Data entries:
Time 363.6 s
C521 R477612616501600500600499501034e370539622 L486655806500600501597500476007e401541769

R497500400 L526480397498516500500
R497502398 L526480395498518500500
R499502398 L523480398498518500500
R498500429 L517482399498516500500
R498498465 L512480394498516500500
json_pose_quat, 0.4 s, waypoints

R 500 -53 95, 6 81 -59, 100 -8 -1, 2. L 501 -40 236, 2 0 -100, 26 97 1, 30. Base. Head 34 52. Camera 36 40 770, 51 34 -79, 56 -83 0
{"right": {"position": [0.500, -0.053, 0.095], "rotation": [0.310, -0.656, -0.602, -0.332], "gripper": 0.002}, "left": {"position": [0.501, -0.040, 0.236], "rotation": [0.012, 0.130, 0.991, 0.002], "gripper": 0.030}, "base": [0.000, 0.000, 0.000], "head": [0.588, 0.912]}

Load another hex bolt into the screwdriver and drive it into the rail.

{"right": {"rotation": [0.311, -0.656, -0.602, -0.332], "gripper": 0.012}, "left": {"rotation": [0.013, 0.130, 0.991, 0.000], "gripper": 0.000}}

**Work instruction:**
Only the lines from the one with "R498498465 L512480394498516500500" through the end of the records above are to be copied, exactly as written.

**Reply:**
R498498465 L512480394498516500500
json_pose_quat, 0.4 s, waypoints

R 500 -53 95, 6 81 -59, 100 -8 -1, 2. L 501 -40 236, 2 0 -100, 26 97 1, 30. Base. Head 34 52. Camera 36 40 770, 51 34 -79, 56 -83 0
{"right": {"position": [0.500, -0.053, 0.095], "rotation": [0.310, -0.656, -0.602, -0.332], "gripper": 0.002}, "left": {"position": [0.501, -0.040, 0.236], "rotation": [0.012, 0.130, 0.991, 0.002], "gripper": 0.030}, "base": [0.000, 0.000, 0.000], "head": [0.588, 0.912]}

Load another hex bolt into the screwdriver and drive it into the rail.

{"right": {"rotation": [0.311, -0.656, -0.602, -0.332], "gripper": 0.012}, "left": {"rotation": [0.013, 0.130, 0.991, 0.000], "gripper": 0.000}}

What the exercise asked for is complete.